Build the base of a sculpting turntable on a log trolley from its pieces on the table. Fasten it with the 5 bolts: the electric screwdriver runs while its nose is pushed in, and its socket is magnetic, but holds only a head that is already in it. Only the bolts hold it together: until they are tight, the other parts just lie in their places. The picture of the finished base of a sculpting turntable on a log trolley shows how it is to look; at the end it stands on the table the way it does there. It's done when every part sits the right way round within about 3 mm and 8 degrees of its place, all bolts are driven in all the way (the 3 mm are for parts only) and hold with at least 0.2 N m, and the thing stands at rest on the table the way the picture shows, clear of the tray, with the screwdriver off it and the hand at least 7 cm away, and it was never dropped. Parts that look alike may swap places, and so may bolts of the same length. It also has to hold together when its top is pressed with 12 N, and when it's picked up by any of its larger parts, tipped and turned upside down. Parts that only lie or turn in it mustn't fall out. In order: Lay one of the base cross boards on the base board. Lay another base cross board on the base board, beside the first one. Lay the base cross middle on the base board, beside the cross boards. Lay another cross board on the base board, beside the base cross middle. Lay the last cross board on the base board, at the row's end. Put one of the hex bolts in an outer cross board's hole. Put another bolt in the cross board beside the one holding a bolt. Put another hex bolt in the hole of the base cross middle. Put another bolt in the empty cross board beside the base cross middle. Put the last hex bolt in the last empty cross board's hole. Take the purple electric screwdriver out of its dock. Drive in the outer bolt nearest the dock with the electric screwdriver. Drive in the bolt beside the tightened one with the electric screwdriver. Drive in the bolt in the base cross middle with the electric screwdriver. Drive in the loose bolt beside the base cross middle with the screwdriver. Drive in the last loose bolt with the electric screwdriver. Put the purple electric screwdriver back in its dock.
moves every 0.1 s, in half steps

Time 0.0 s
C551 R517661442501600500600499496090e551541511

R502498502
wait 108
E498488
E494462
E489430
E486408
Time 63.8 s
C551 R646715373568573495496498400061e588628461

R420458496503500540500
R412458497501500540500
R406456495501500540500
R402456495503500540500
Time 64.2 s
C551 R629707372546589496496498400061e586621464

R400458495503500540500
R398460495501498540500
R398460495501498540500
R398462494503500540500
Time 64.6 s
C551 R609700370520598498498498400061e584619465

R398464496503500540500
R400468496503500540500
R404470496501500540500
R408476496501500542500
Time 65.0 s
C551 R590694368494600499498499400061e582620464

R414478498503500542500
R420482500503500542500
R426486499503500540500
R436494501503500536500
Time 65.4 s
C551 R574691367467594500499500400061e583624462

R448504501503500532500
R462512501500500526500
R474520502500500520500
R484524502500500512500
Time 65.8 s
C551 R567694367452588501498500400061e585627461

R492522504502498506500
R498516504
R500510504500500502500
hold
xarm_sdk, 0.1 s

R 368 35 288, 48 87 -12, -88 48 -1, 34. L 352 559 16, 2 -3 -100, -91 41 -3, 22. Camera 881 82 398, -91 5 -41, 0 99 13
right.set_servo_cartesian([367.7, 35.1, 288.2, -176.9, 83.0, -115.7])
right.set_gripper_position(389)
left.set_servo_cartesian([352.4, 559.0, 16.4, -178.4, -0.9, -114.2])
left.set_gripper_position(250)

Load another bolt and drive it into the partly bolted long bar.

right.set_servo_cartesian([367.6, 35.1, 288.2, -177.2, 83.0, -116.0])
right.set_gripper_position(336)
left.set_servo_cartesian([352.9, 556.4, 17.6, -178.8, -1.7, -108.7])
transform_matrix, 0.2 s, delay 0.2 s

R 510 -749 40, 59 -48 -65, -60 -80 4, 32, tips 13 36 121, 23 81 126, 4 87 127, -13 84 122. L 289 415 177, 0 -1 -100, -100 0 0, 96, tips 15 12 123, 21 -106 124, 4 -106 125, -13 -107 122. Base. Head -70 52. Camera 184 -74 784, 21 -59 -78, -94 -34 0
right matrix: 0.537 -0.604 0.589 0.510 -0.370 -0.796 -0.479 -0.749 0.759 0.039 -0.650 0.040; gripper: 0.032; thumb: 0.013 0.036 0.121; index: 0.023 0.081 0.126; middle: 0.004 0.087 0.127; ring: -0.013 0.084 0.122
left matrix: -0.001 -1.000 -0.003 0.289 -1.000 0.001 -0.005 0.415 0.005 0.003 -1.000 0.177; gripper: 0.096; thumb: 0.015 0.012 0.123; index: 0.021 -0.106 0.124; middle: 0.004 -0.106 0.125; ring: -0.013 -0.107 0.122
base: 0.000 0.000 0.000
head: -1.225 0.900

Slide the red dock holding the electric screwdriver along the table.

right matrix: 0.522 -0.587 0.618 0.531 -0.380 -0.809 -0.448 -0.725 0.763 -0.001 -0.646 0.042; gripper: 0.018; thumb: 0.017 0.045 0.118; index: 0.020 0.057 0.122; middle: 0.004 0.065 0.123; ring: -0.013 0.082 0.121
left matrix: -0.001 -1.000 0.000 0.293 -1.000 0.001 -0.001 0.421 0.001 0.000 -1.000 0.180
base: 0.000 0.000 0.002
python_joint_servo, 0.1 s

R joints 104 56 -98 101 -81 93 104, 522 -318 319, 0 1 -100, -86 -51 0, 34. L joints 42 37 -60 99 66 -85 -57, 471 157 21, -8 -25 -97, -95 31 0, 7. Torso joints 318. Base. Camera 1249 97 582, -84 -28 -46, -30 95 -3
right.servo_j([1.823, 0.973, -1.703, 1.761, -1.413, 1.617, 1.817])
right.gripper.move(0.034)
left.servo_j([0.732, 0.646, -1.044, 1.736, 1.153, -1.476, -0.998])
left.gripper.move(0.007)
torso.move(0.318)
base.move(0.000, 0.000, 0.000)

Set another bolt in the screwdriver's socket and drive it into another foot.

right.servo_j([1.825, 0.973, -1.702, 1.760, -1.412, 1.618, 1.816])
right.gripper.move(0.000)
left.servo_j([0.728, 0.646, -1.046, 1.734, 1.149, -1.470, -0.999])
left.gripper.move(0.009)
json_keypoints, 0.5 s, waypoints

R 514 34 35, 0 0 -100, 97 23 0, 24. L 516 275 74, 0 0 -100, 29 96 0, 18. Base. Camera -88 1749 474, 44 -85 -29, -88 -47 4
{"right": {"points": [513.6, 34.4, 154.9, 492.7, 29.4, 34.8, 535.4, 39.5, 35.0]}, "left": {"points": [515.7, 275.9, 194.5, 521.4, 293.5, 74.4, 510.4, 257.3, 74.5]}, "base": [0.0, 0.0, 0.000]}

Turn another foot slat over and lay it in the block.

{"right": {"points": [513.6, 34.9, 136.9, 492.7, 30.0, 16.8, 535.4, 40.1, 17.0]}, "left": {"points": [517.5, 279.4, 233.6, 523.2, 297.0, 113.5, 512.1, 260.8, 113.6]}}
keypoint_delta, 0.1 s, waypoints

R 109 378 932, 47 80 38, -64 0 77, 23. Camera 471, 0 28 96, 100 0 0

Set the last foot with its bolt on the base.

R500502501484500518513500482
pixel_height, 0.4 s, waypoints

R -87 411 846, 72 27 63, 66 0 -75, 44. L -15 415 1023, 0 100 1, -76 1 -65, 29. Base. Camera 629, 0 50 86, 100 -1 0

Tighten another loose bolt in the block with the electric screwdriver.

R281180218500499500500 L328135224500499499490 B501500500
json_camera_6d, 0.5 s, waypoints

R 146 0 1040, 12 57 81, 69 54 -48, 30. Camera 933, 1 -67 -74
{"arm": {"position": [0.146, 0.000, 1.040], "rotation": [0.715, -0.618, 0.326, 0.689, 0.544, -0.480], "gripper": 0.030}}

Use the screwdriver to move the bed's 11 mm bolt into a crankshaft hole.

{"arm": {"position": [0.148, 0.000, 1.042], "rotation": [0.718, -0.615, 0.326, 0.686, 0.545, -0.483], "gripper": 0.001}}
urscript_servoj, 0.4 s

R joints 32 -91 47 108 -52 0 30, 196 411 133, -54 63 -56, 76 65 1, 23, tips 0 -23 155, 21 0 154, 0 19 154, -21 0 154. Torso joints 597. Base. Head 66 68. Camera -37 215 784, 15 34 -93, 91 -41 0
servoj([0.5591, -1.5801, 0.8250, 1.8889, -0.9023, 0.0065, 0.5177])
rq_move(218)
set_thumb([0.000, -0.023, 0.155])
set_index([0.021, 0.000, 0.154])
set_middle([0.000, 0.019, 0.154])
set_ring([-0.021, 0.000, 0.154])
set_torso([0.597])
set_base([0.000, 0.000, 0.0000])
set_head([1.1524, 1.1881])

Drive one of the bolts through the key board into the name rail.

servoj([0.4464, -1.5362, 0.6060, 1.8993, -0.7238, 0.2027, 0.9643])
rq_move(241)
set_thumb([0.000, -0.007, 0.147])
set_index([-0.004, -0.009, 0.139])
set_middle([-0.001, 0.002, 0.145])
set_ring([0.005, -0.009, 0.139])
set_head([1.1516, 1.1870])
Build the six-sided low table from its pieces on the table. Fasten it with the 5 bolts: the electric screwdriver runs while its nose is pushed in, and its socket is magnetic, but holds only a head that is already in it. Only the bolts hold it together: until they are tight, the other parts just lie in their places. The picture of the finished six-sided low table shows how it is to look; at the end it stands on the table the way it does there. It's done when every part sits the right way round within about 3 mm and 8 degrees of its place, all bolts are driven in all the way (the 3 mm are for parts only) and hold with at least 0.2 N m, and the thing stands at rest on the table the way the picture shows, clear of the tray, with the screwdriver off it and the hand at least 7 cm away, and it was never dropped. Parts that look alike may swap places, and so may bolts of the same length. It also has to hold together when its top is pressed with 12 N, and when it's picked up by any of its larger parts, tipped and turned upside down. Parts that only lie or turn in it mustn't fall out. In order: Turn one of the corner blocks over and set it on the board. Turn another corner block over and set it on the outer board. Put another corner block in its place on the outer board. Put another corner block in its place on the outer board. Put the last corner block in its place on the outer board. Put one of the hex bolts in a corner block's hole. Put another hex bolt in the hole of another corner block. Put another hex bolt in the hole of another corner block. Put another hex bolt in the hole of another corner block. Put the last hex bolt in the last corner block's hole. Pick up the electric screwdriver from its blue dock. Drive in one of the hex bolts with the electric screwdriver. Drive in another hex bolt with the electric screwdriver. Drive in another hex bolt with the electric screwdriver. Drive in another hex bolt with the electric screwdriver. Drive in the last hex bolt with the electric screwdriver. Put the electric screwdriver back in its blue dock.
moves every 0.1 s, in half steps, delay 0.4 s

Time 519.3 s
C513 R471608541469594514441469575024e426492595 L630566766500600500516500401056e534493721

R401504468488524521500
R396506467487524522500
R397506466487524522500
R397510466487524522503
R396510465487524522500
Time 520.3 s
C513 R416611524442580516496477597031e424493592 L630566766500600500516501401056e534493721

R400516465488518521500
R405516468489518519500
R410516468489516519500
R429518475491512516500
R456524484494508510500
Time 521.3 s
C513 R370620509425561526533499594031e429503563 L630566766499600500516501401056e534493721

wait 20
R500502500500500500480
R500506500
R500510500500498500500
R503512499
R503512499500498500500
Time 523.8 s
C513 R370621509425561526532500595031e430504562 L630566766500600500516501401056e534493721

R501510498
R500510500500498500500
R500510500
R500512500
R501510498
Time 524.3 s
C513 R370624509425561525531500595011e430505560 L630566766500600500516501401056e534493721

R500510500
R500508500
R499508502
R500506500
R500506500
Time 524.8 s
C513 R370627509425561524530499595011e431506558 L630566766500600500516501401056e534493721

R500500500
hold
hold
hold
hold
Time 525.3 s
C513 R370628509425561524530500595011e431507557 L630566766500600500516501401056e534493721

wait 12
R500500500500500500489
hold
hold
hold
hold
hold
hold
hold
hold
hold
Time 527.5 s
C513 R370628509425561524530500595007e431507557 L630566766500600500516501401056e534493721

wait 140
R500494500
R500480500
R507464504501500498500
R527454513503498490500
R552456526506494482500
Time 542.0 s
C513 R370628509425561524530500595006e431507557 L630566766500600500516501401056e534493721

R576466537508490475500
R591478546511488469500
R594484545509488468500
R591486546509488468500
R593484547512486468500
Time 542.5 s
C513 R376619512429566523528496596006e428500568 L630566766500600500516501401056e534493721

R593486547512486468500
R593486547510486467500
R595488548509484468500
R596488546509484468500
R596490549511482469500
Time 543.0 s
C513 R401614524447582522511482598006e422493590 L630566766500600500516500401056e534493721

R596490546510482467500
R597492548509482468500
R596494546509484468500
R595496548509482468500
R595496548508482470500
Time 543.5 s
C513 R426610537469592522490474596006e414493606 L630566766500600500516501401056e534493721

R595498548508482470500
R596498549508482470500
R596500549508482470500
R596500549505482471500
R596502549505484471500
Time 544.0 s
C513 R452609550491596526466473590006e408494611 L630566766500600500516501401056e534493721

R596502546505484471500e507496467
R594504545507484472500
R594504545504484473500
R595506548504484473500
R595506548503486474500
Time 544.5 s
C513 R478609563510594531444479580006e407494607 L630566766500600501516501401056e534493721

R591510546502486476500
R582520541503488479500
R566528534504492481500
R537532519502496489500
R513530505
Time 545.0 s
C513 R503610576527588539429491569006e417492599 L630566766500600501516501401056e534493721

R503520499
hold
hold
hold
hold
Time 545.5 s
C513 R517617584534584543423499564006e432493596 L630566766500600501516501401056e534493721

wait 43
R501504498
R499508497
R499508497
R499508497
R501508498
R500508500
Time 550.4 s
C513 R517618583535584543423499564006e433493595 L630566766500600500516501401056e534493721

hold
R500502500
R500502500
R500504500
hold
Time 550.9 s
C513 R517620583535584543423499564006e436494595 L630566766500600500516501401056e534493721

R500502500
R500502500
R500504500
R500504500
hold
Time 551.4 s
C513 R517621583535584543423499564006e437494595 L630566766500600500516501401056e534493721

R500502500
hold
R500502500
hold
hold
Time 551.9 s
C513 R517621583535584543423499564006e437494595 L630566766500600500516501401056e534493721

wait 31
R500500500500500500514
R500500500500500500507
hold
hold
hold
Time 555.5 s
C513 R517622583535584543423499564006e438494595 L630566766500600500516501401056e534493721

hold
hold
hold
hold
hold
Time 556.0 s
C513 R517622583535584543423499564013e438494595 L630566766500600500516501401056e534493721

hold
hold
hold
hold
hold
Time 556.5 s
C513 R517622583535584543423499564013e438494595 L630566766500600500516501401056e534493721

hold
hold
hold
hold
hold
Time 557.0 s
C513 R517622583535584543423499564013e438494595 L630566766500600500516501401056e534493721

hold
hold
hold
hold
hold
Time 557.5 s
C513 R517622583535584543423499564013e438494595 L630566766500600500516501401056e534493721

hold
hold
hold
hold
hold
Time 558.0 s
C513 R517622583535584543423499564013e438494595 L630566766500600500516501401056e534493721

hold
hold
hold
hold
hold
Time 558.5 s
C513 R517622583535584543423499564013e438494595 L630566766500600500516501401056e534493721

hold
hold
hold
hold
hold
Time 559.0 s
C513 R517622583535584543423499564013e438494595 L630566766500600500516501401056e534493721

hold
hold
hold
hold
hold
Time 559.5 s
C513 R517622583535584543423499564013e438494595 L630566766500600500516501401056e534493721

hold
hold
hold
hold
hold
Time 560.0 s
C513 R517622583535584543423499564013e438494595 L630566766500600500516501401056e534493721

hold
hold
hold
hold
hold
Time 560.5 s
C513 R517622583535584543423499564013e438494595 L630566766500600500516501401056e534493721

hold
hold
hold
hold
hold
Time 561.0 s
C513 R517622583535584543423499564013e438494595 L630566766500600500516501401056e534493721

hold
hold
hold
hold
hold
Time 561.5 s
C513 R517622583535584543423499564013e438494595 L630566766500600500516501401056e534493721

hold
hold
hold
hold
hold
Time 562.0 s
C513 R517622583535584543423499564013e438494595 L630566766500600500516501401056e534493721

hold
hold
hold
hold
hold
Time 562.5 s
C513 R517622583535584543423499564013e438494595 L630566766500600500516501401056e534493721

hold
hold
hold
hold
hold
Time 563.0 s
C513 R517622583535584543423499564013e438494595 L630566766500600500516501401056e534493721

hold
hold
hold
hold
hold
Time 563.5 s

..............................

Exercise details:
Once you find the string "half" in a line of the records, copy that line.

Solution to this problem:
moves every 0.1 s, in half steps
moves every 0.1 s, in half steps, delay 0.4 s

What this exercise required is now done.